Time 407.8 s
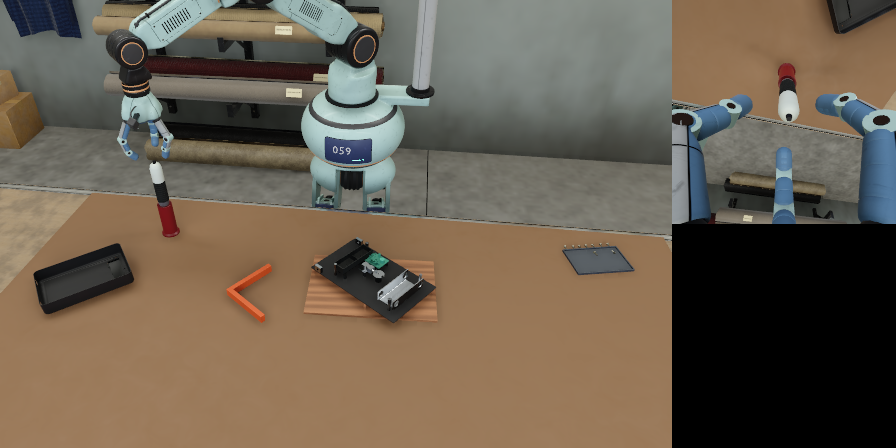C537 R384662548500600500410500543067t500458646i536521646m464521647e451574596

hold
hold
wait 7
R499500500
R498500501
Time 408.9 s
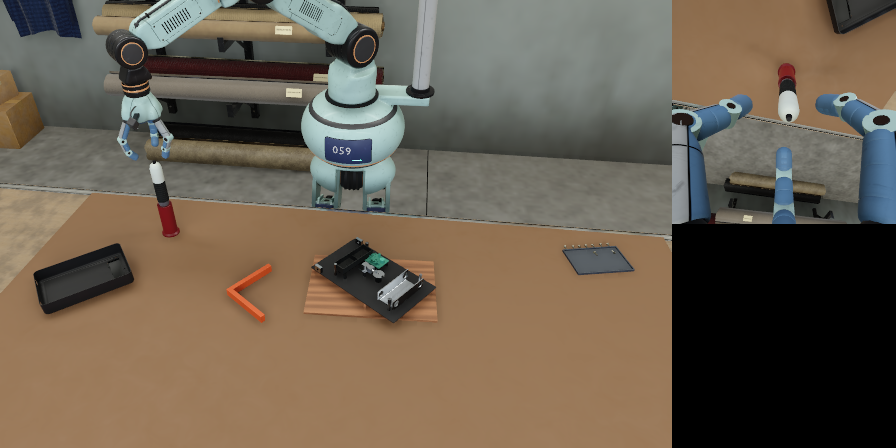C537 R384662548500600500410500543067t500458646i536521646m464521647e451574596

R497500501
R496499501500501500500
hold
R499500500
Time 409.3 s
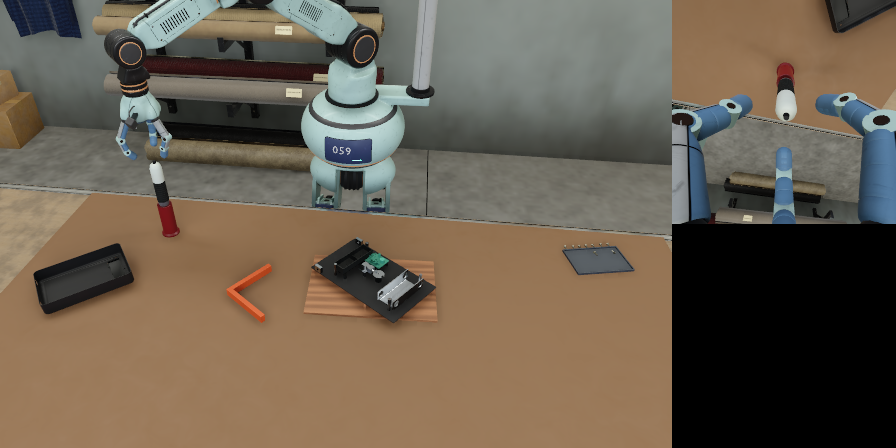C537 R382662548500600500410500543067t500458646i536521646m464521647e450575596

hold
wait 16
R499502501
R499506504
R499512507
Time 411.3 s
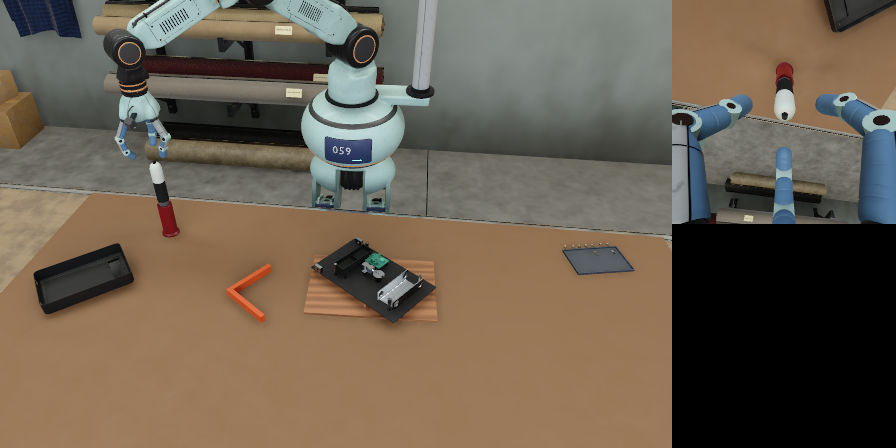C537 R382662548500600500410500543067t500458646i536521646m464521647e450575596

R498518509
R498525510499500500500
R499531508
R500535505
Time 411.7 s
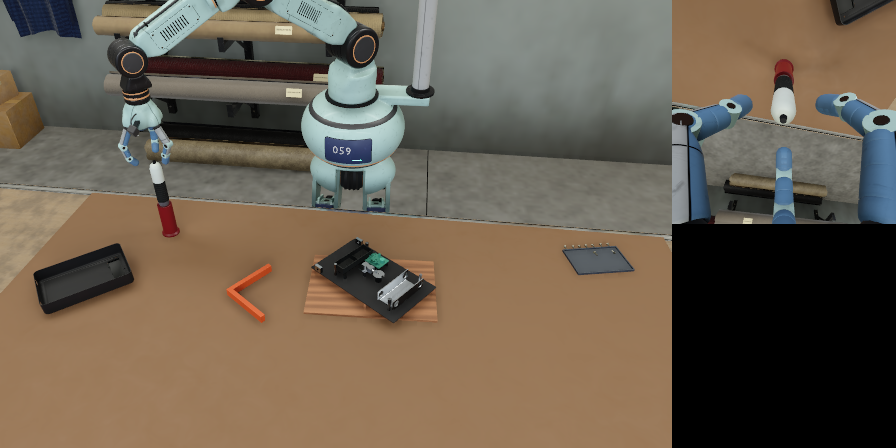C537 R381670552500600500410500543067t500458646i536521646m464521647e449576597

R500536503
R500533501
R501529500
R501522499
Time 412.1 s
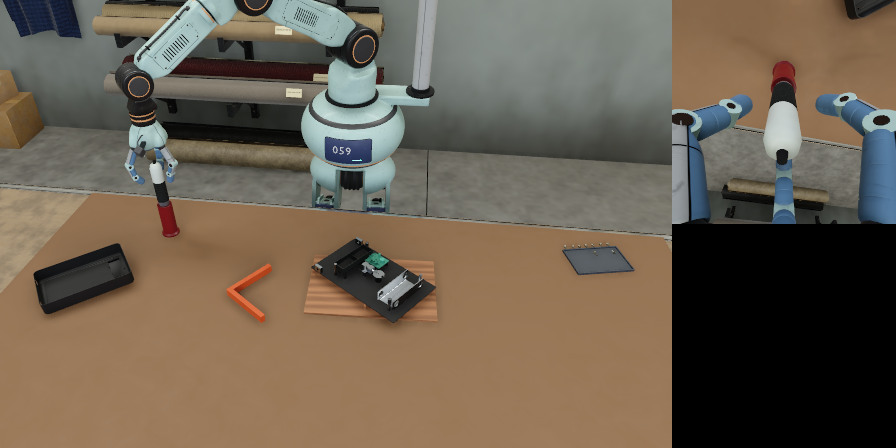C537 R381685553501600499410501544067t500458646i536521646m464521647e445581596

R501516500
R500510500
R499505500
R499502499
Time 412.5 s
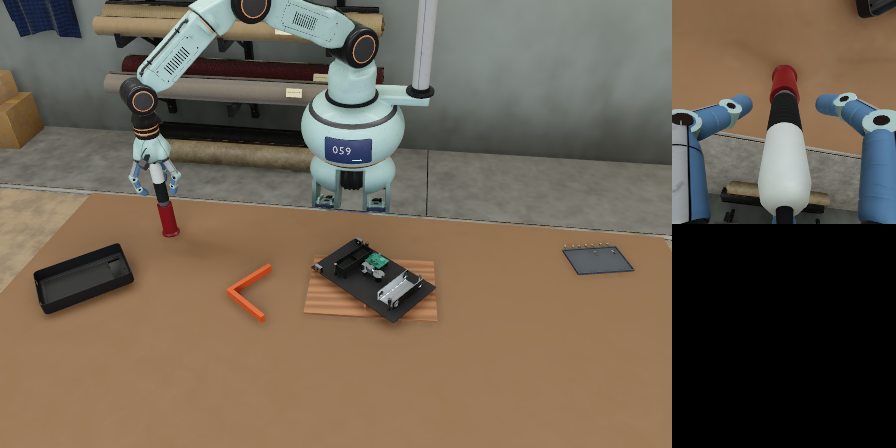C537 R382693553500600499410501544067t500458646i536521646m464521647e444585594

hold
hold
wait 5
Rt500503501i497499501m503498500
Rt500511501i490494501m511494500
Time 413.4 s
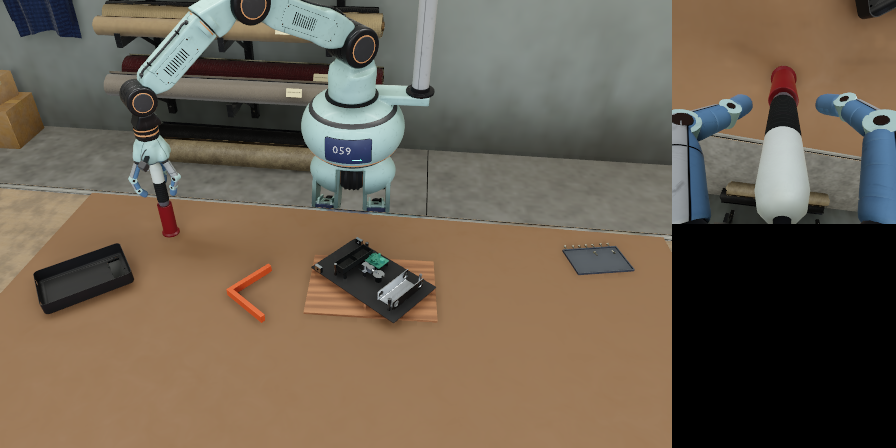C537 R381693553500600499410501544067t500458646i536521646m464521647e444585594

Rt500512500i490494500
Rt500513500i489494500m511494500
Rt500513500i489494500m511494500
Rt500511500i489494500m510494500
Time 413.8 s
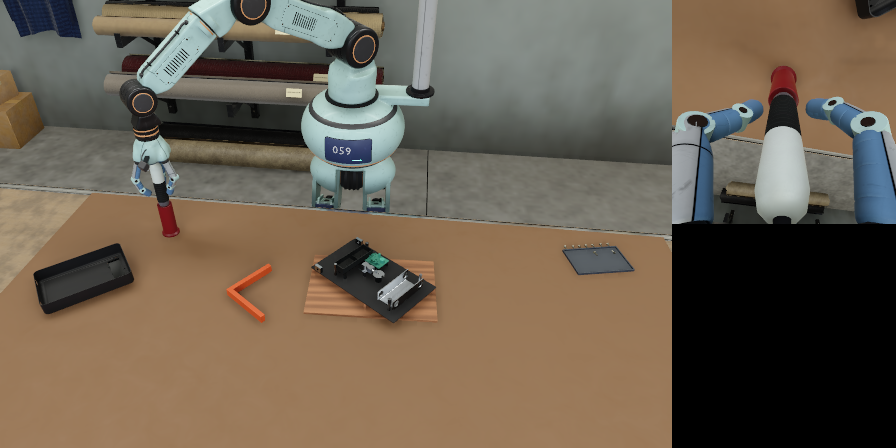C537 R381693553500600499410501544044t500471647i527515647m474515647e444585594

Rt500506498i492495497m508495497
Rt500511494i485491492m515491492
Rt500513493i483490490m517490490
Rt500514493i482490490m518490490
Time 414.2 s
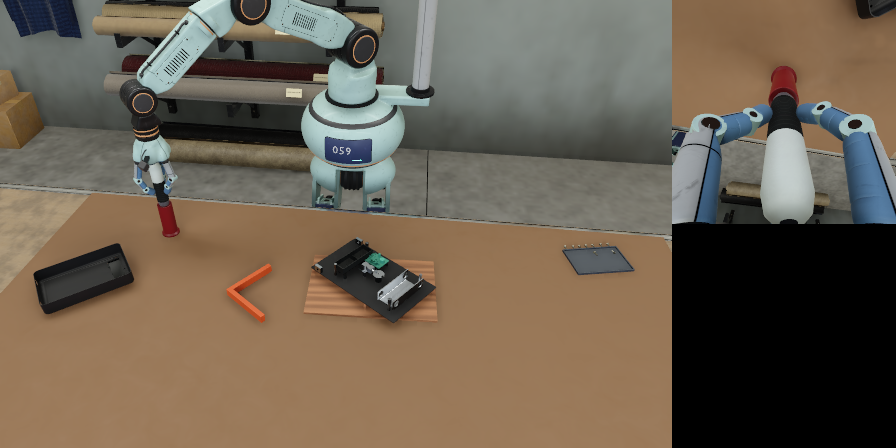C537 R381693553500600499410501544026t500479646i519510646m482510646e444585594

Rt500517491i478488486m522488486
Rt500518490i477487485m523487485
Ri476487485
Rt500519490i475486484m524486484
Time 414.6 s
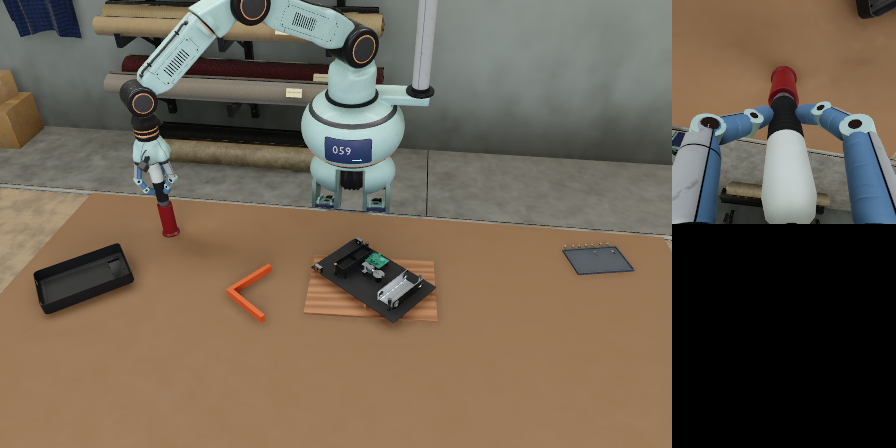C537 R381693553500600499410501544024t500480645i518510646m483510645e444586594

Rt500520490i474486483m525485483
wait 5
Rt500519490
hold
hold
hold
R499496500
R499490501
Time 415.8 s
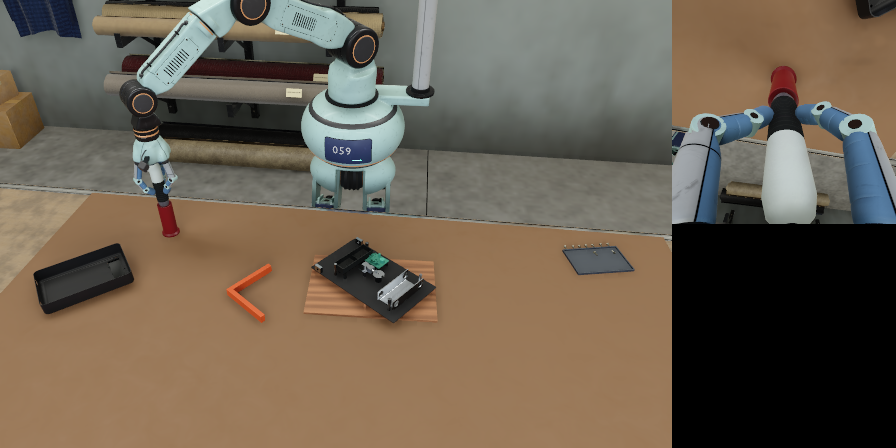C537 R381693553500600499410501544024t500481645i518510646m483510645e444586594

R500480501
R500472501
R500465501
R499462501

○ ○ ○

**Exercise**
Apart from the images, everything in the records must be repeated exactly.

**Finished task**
Time 407.8 s
C537 R384662548500600500410500543067t500458646i536521646m464521647e451574596

hold
hold
wait 7
R499500500
R498500501
Time 408.9 s
C537 R384662548500600500410500543067t500458646i536521646m464521647e451574596

R497500501
R496499501500501500500
hold
R499500500
Time 409.3 s
C537 R382662548500600500410500543067t500458646i536521646m464521647e450575596

hold
wait 16
R499502501
R499506504
R499512507
Time 411.3 s
C537 R382662548500600500410500543067t500458646i536521646m464521647e450575596

R498518509
R498525510499500500500
R499531508
R500535505
Time 411.7 s
C537 R381670552500600500410500543067t500458646i536521646m464521647e449576597

R500536503
R500533501
R501529500
R501522499
Time 412.1 s
C537 R381685553501600499410501544067t500458646i536521646m464521647e445581596

R501516500
R500510500
R499505500
R499502499
Time 412.5 s
C537 R382693553500600499410501544067t500458646i536521646m464521647e444585594

hold
hold
wait 5
Rt500503501i497499501m503498500
Rt500511501i490494501m511494500
Time 413.4 s
C537 R381693553500600499410501544067t500458646i536521646m464521647e444585594

Rt500512500i490494500
Rt500513500i489494500m511494500
Rt500513500i489494500m511494500
Rt500511500i489494500m510494500
Time 413.8 s
C537 R381693553500600499410501544044t500471647i527515647m474515647e444585594

Rt500506498i492495497m508495497
Rt500511494i485491492m515491492
Rt500513493i483490490m517490490
Rt500514493i482490490m518490490
Time 414.2 s
C537 R381693553500600499410501544026t500479646i519510646m482510646e444585594

Rt500517491i478488486m522488486
Rt500518490i477487485m523487485
Ri476487485
Rt500519490i475486484m524486484
Time 414.6 s
C537 R381693553500600499410501544024t500480645i518510646m483510645e444586594

Rt500520490i474486483m525485483
wait 5
Rt500519490
hold
hold
hold
R499496500
R499490501
Time 415.8 s
C537 R381693553500600499410501544024t500481645i518510646m483510645e444586594

R500480501
R500472501
R500465501
R499462501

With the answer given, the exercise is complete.